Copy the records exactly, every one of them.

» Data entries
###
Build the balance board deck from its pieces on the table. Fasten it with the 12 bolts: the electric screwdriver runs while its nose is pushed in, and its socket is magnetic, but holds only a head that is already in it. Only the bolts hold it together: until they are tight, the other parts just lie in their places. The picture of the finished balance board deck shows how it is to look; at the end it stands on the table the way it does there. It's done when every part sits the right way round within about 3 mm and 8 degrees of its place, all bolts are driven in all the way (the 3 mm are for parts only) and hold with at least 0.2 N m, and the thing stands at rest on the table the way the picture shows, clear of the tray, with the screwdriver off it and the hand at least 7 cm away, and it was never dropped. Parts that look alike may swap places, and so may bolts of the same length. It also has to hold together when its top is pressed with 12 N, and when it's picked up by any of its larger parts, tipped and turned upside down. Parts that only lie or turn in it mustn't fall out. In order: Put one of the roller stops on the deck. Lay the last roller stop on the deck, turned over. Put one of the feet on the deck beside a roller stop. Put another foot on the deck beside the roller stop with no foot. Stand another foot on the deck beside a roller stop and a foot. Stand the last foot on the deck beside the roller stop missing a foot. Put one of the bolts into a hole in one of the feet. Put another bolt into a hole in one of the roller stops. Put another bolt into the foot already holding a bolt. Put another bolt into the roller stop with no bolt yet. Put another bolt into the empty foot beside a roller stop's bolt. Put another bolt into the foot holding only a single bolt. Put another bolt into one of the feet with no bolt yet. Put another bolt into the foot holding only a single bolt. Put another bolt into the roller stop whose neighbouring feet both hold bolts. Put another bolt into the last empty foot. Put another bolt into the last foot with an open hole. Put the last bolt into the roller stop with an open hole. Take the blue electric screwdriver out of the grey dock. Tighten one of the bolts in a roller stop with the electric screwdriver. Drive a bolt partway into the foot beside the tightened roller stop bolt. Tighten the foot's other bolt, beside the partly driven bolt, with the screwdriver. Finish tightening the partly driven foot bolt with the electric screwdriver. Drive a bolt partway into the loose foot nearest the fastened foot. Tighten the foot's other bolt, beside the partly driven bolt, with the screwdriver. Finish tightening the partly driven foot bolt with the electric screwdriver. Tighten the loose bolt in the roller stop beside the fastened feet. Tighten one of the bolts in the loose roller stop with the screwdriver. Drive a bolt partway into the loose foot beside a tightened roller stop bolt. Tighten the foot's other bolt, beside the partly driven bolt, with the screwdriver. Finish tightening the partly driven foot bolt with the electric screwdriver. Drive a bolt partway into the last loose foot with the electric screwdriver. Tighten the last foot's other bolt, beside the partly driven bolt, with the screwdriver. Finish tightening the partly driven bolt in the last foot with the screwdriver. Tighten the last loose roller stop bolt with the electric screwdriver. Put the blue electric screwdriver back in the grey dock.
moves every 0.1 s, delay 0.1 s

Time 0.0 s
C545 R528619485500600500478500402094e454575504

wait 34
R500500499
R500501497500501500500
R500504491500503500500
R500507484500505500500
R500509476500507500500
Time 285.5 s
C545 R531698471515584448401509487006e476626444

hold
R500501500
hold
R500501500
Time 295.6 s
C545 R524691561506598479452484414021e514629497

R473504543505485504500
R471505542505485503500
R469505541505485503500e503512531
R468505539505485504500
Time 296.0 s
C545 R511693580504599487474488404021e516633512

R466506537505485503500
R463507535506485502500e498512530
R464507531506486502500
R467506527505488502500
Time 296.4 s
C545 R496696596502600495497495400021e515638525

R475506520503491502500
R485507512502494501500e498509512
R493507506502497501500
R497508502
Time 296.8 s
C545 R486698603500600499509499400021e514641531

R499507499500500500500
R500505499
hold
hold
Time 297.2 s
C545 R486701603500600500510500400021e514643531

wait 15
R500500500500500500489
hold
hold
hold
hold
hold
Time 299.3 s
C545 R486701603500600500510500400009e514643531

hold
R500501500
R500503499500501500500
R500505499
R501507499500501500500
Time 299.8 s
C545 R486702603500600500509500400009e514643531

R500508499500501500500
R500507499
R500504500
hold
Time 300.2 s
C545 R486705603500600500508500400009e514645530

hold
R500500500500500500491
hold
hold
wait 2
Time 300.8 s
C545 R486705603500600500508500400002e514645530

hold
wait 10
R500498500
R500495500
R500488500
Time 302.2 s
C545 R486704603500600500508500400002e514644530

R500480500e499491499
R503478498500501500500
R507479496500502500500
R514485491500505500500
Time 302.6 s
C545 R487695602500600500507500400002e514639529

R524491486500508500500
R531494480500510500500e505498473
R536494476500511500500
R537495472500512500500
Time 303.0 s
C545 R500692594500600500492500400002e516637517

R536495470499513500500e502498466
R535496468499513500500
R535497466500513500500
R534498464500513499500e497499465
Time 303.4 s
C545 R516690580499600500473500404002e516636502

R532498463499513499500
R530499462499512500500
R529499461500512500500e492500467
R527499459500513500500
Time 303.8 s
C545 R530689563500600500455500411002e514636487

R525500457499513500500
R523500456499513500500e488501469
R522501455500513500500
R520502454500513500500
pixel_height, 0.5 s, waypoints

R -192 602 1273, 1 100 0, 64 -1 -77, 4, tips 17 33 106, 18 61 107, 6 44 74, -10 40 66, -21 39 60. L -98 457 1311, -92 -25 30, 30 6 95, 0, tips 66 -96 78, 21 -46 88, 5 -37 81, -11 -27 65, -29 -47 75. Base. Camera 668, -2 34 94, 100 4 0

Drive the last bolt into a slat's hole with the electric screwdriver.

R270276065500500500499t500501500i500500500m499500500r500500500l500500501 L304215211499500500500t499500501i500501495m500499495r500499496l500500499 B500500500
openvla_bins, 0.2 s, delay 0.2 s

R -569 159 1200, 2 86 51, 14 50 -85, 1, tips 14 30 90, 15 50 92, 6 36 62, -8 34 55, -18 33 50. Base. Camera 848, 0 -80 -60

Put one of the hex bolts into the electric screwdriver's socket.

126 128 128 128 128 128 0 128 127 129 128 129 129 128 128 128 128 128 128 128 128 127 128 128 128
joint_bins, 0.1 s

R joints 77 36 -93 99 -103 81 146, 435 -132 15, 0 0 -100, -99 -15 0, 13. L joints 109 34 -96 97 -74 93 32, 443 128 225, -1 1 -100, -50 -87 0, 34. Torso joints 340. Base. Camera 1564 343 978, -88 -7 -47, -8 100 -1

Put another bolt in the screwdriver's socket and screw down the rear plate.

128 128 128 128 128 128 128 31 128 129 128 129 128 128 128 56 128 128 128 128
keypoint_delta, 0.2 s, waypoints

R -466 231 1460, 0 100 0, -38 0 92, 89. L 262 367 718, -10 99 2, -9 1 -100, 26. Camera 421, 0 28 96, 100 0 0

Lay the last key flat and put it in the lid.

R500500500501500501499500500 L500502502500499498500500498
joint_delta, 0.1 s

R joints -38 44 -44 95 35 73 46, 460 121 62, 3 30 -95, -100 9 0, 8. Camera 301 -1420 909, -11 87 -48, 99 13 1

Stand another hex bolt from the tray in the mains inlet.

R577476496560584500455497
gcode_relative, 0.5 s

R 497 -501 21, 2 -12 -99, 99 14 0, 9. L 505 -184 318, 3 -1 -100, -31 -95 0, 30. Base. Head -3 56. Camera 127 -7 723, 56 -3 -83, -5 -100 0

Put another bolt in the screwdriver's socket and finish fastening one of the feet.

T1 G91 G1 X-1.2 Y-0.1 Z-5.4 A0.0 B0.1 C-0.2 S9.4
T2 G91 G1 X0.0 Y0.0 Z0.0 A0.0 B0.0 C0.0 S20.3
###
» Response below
Build the balance board deck from its pieces on the table. Fasten it with the 12 bolts: the electric screwdriver runs while its nose is pushed in, and its socket is magnetic, but holds only a head that is already in it. Only the bolts hold it together: until they are tight, the other parts just lie in their places. The picture of the finished balance board deck shows how it is to look; at the end it stands on the table the way it does there. It's done when every part sits the right way round within about 3 mm and 8 degrees of its place, all bolts are driven in all the way (the 3 mm are for parts only) and hold with at least 0.2 N m, and the thing stands at rest on the table the way the picture shows, clear of the tray, with the screwdriver off it and the hand at least 7 cm away, and it was never dropped. Parts that look alike may swap places, and so may bolts of the same length. It also has to hold together when its top is pressed with 12 N, and when it's picked up by any of its larger parts, tipped and turned upside down. Parts that only lie or turn in it mustn't fall out. In order: Put one of the roller stops on the deck. Lay the last roller stop on the deck, turned over. Put one of the feet on the deck beside a roller stop. Put another foot on the deck beside the roller stop with no foot. Stand another foot on the deck beside a roller stop and a foot. Stand the last foot on the deck beside the roller stop missing a foot. Put one of the bolts into a hole in one of the feet. Put another bolt into a hole in one of the roller stops. Put another bolt into the foot already holding a bolt. Put another bolt into the roller stop with no bolt yet. Put another bolt into the empty foot beside a roller stop's bolt. Put another bolt into the foot holding only a single bolt. Put another bolt into one of the feet with no bolt yet. Put another bolt into the foot holding only a single bolt. Put another bolt into the roller stop whose neighbouring feet both hold bolts. Put another bolt into the last empty foot. Put another bolt into the last foot with an open hole. Put the last bolt into the roller stop with an open hole. Take the blue electric screwdriver out of the grey dock. Tighten one of the bolts in a roller stop with the electric screwdriver. Drive a bolt partway into the foot beside the tightened roller stop bolt. Tighten the foot's other bolt, beside the partly driven bolt, with the screwdriver. Finish tightening the partly driven foot bolt with the electric screwdriver. Drive a bolt partway into the loose foot nearest the fastened foot. Tighten the foot's other bolt, beside the partly driven bolt, with the screwdriver. Finish tightening the partly driven foot bolt with the electric screwdriver. Tighten the loose bolt in the roller stop beside the fastened feet. Tighten one of the bolts in the loose roller stop with the screwdriver. Drive a bolt partway into the loose foot beside a tightened roller stop bolt. Tighten the foot's other bolt, beside the partly driven bolt, with the screwdriver. Finish tightening the partly driven foot bolt with the electric screwdriver. Drive a bolt partway into the last loose foot with the electric screwdriver. Tighten the last foot's other bolt, beside the partly driven bolt, with the screwdriver. Finish tightening the partly driven bolt in the last foot with the screwdriver. Tighten the last loose roller stop bolt with the electric screwdriver. Put the blue electric screwdriver back in the grey dock.
moves every 0.1 s, delay 0.1 s

Time 0.0 s
C545 R528619485500600500478500402094e454575504

wait 34
R500500499
R500501497500501500500
R500504491500503500500
R500507484500505500500
R500509476500507500500
Time 285.5 s
C545 R531698471515584448401509487006e476626444

hold
R500501500
hold
R500501500
Time 295.6 s
C545 R524691561506598479452484414021e514629497

R473504543505485504500
R471505542505485503500
R469505541505485503500e503512531
R468505539505485504500
Time 296.0 s
C545 R511693580504599487474488404021e516633512

R466506537505485503500
R463507535506485502500e498512530
R464507531506486502500
R467506527505488502500
Time 296.4 s
C545 R496696596502600495497495400021e515638525

R475506520503491502500
R485507512502494501500e498509512
R493507506502497501500
R497508502
Time 296.8 s
C545 R486698603500600499509499400021e514641531

R499507499500500500500
R500505499
hold
hold
Time 297.2 s
C545 R486701603500600500510500400021e514643531

wait 15
R500500500500500500489
hold
hold
hold
hold
hold
Time 299.3 s
C545 R486701603500600500510500400009e514643531

hold
R500501500
R500503499500501500500
R500505499
R501507499500501500500
Time 299.8 s
C545 R486702603500600500509500400009e514643531

R500508499500501500500
R500507499
R500504500
hold
Time 300.2 s
C545 R486705603500600500508500400009e514645530

hold
R500500500500500500491
hold
hold
wait 2
Time 300.8 s
C545 R486705603500600500508500400002e514645530

hold
wait 10
R500498500
R500495500
R500488500
Time 302.2 s
C545 R486704603500600500508500400002e514644530

R500480500e499491499
R503478498500501500500
R507479496500502500500
R514485491500505500500
Time 302.6 s
C545 R487695602500600500507500400002e514639529

R524491486500508500500
R531494480500510500500e505498473
R536494476500511500500
R537495472500512500500
Time 303.0 s
C545 R500692594500600500492500400002e516637517

R536495470499513500500e502498466
R535496468499513500500
R535497466500513500500
R534498464500513499500e497499465
Time 303.4 s
C545 R516690580499600500473500404002e516636502

R532498463499513499500
R530499462499512500500
R529499461500512500500e492500467
R527499459500513500500
Time 303.8 s
C545 R530689563500600500455500411002e514636487

R525500457499513500500
R523500456499513500500e488501469
R522501455500513500500
R520502454500513500500
pixel_height, 0.5 s, waypoints

R -192 602 1273, 1 100 0, 64 -1 -77, 4, tips 17 33 106, 18 61 107, 6 44 74, -10 40 66, -21 39 60. L -98 457 1311, -92 -25 30, 30 6 95, 0, tips 66 -96 78, 21 -46 88, 5 -37 81, -11 -27 65, -29 -47 75. Base. Camera 668, -2 34 94, 100 4 0

Drive the last bolt into a slat's hole with the electric screwdriver.

R270276065500500500499t500501500i500500500m499500500r500500500l500500501 L304215211499500500500t499500501i500501495m500499495r500499496l500500499 B500500500
openvla_bins, 0.2 s, delay 0.2 s

R -569 159 1200, 2 86 51, 14 50 -85, 1, tips 14 30 90, 15 50 92, 6 36 62, -8 34 55, -18 33 50. Base. Camera 848, 0 -80 -60

Put one of the hex bolts into the electric screwdriver's socket.

126 128 128 128 128 128 0 128 127 129 128 129 129 128 128 128 128 128 128 128 128 127 128 128 128
joint_bins, 0.1 s

R joints 77 36 -93 99 -103 81 146, 435 -132 15, 0 0 -100, -99 -15 0, 13. L joints 109 34 -96 97 -74 93 32, 443 128 225, -1 1 -100, -50 -87 0, 34. Torso joints 340. Base. Camera 1564 343 978, -88 -7 -47, -8 100 -1

Put another bolt in the screwdriver's socket and screw down the rear plate.

128 128 128 128 128 128 128 31 128 129 128 129 128 128 128 56 128 128 128 128
keypoint_delta, 0.2 s, waypoints

R -466 231 1460, 0 100 0, -38 0 92, 89. L 262 367 718, -10 99 2, -9 1 -100, 26. Camera 421, 0 28 96, 100 0 0

Lay the last key flat and put it in the lid.

R500500500501500501499500500 L500502502500499498500500498
joint_delta, 0.1 s

R joints -38 44 -44 95 35 73 46, 460 121 62, 3 30 -95, -100 9 0, 8. Camera 301 -1420 909, -11 87 -48, 99 13 1

Stand another hex bolt from the tray in the mains inlet.

R577476496560584500455497
gcode_relative, 0.5 s

R 497 -501 21, 2 -12 -99, 99 14 0, 9. L 505 -184 318, 3 -1 -100, -31 -95 0, 30. Base. Head -3 56. Camera 127 -7 723, 56 -3 -83, -5 -100 0

Put another bolt in the screwdriver's socket and finish fastening one of the feet.

T1 G91 G1 X-1.2 Y-0.1 Z-5.4 A0.0 B0.1 C-0.2 S9.4
T2 G91 G1 X0.0 Y0.0 Z0.0 A0.0 B0.0 C0.0 S20.3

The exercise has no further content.